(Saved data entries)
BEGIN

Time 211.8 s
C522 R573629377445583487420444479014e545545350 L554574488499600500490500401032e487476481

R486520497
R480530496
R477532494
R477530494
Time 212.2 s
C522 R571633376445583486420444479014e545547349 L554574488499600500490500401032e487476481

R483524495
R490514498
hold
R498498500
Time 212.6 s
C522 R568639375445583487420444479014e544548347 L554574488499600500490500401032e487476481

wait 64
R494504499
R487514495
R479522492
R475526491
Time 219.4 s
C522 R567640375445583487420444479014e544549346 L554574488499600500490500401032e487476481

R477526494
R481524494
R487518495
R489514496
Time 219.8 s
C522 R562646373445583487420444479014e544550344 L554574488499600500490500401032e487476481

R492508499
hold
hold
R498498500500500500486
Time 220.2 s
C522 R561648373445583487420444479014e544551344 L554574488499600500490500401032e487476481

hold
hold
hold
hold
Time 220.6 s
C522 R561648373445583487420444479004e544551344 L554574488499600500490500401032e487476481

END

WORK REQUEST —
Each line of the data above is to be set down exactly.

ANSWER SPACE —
Time 211.8 s
C522 R573629377445583487420444479014e545545350 L554574488499600500490500401032e487476481

R486520497
R480530496
R477532494
R477530494
Time 212.2 s
C522 R571633376445583486420444479014e545547349 L554574488499600500490500401032e487476481

R483524495
R490514498
hold
R498498500
Time 212.6 s
C522 R568639375445583487420444479014e544548347 L554574488499600500490500401032e487476481

wait 64
R494504499
R487514495
R479522492
R475526491
Time 219.4 s
C522 R567640375445583487420444479014e544549346 L554574488499600500490500401032e487476481

R477526494
R481524494
R487518495
R489514496
Time 219.8 s
C522 R562646373445583487420444479014e544550344 L554574488499600500490500401032e487476481

R492508499
hold
hold
R498498500500500500486
Time 220.2 s
C522 R561648373445583487420444479014e544551344 L554574488499600500490500401032e487476481

hold
hold
hold
hold
Time 220.6 s
C522 R561648373445583487420444479004e544551344 L554574488499600500490500401032e487476481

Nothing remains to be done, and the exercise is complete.